How Do Other Countries Approach Data Privacy?
- Europe: The EU Charter of Fundamental Rights assures EU citizens the right to data protection. The bloc’s General Data Protection Regulation (GDPR), passed in May of 2018, put stringent restrictions on commercial data collection.
- Canada: 28 federal, provincial, and territorial laws govern consumer data privacy; DLA Piper ranks the country’s data protection legislation as heavy, in comparison to Russia (medium) and India (limited).

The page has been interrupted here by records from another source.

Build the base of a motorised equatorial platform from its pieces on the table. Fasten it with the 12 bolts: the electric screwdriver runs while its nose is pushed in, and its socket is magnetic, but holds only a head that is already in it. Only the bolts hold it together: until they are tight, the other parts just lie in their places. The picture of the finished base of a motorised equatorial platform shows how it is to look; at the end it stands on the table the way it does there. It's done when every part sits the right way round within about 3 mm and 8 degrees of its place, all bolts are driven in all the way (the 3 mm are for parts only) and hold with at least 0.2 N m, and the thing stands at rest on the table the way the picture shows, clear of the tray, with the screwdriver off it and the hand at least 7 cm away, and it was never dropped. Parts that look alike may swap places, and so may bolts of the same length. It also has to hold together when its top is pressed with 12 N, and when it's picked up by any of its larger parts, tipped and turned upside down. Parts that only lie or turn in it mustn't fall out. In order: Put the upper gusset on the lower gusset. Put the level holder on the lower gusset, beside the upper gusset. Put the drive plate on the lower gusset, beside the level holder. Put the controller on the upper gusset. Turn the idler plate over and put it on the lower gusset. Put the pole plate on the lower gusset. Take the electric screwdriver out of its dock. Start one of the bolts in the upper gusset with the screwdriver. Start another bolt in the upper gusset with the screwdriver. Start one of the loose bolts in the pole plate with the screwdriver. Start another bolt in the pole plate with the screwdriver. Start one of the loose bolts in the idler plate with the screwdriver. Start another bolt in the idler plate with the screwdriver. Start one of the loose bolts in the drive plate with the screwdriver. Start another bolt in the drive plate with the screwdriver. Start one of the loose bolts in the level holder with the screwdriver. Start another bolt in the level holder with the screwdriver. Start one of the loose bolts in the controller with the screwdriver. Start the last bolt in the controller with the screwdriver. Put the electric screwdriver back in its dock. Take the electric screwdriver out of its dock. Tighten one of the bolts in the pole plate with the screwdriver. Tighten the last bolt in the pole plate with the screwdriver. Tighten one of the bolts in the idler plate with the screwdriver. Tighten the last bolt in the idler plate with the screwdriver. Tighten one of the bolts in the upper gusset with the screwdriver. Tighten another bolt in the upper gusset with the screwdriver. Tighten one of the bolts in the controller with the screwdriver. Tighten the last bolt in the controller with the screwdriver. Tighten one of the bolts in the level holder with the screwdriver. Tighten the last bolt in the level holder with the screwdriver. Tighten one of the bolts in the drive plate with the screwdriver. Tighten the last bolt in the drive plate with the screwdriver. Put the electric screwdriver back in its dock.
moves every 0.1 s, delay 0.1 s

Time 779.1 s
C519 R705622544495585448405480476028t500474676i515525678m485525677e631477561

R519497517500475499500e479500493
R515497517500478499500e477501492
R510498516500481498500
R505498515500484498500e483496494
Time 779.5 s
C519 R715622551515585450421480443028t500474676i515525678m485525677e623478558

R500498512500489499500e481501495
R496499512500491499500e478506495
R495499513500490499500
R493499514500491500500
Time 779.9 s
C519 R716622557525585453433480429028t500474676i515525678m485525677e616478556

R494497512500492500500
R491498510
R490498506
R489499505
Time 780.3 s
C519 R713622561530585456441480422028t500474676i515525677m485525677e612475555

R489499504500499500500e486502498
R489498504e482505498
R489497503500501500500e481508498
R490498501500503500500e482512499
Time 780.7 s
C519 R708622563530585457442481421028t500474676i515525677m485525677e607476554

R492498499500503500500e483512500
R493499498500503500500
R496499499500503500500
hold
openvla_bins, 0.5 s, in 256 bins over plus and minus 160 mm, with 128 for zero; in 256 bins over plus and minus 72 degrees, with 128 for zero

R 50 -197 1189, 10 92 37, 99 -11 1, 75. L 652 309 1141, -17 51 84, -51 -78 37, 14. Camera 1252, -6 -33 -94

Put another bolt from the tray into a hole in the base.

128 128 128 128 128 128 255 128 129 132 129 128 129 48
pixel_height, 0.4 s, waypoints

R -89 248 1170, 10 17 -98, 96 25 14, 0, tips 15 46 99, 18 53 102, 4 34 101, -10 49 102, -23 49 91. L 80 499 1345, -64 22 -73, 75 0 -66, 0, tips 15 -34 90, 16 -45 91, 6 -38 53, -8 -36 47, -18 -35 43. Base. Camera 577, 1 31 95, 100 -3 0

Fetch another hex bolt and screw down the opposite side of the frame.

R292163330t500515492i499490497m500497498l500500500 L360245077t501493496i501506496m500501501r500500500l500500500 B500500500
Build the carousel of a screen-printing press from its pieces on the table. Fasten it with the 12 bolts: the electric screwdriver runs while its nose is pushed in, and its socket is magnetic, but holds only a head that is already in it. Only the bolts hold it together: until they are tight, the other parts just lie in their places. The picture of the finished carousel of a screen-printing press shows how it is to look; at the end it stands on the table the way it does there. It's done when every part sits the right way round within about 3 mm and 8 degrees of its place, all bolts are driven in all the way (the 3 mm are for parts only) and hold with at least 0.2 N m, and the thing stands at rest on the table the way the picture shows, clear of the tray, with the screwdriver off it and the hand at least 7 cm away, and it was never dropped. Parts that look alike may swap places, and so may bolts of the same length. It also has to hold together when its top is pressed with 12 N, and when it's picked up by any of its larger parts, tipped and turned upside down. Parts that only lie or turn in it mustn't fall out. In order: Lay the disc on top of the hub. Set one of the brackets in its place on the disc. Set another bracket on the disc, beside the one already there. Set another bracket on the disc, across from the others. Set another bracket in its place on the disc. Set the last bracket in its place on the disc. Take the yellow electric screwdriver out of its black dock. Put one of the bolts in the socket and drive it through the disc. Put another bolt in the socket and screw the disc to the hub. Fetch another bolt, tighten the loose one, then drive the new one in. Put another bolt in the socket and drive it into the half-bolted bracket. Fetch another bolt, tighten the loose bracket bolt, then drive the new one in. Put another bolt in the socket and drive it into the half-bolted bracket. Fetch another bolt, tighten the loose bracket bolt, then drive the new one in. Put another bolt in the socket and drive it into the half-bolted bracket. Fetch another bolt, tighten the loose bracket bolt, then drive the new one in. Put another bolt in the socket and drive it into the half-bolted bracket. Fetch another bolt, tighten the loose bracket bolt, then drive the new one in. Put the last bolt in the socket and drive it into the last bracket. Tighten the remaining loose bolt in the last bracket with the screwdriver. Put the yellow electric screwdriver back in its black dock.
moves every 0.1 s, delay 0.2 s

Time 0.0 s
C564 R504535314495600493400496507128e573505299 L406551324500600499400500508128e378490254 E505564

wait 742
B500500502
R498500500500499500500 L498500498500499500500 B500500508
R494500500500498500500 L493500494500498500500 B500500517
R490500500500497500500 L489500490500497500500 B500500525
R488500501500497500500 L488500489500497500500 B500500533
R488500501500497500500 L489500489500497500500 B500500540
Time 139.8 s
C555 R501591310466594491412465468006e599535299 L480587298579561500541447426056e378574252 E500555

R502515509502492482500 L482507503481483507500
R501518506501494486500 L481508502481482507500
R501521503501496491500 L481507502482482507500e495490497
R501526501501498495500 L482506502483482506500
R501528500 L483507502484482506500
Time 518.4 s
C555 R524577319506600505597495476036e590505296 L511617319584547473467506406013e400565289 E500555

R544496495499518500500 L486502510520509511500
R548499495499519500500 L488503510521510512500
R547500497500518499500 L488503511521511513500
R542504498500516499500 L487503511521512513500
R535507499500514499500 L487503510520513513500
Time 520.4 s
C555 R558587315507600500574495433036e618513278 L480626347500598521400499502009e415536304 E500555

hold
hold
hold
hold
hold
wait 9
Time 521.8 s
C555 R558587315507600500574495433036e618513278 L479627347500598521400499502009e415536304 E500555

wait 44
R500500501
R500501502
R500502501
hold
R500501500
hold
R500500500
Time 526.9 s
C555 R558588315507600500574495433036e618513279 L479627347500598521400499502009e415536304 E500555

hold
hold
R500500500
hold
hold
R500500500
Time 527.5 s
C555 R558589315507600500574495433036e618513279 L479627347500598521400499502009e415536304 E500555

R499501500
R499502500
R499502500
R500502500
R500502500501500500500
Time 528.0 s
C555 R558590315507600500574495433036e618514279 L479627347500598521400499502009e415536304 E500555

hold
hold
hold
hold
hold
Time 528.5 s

- The United States: As usual, the States doesn’t have a single comprehensive federal law for data privacy. Instead, its lawmakers have passed hundreds of local and state acts, many of which are seen by the Federal Trade Commission (FTC).
China, in contrast, thinks data should be a national asset and has written data collection into its five-year plan. Although its new legislation will help curtail private access to consumer data, the government may be the final beneficiary.
What Will China Do With the Data?
According to advisors, consumer data can mitigate financial crises and viral outbreaks. It can protect the interest of national security—no surprise—and help the government with criminal surveillance. Right now, Chinese regulators have summoned 13 major tech firms, including Tencent, JD.com, Meituan, and ByteDance, to meet with China’s central bank. Communist Party Chief President Xi Jinping can shut down any companies found violating the new privacy laws, as well as hit them with a fine of up to 10 million yuan—US$1.6mn.
How Will Laws Affect Foreign Firms?
Now, foreign firms must store data on Chinese soil, a practice that many companies protest will infringe on their proprietary data. So far, Tesla will comply: in late May, the electric car manufacturer promised to build more Chinese factories and keep the resulting information within Chinese borders. In fact, businesses hoping to start China-based businesses—such as Citigroup and BlackRock—will have to comply with the “data-localisation laws”.
The Chinese government has framed data as a critical source of intelligence for the party and central government. “You have the most sufficient data, then you can make the most objective and accurate analyses”, Mr Xi told Tencent’s founder, Mr Ma. “The...suggestions to the government in this regard are very valuable”.
Greater digital control is coming, that’s for sure. Mr Xi has named big data as an essential part of China’s economy, right up there with land and labour. “Whoever controls data will have the initiative”.